When I grow up I want to wander the planet and photograph and write about women. That’s been my dream and today it began. Well at least the wandering began…there are no women yet. Just two men, two of my favorite men. After two days of scrubbing, repairing, and organizing, Allen, Jim Moore, and I set sail in the wee hours of the morning. So different from our arrival two months ago to this busy metropolis, today was eerily quiet, the water calm and flat, even the no see ums were still asleep. It was as though we were sneaking off trying our best not to wake the sleeping giant of Ft. Lauderdale.

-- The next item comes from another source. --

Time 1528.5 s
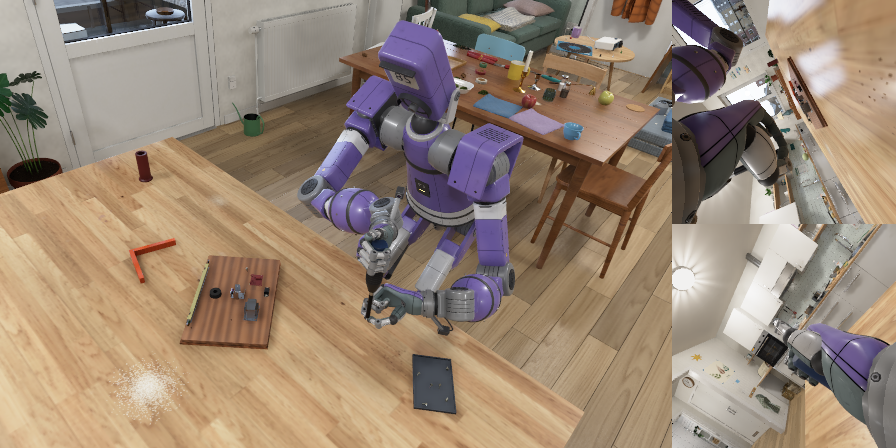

Within minutes, we merged onto the gulf stream freeway just a few miles offshore and began our northbound journey up the Eastern seaboard.

The crowded South Florida coastline faded and before long we were surrounded by the deep blue sea. Where the sea ends, the blue sky begins on every horizon. In many ways, it’s a very monotonous view that forces contemplation. Or in my case, sleep. So far, my dream of wandering is filled with just that…dreams. The steady motion of the boat rocks me instantly to sleep. And, until my tummy adjusts to the rocking and I gain my sea legs, sleep indeed seems the best solution. Jim Moore is on the same program so we keep the couches warm while Allen, who requires no adjustment time, keeps us sailing north.

Destination: Savannah, Georgia where I’m hoping to spend my 4th of July birthday with my dear friend, Kathryn, in a city I’ve never visited. In order to reach our destination on said date, however, we must sail through the night. To understand how I feel about sailing through the night, read Blog Post, Night Watch is Like Childbirth.  You get the idea.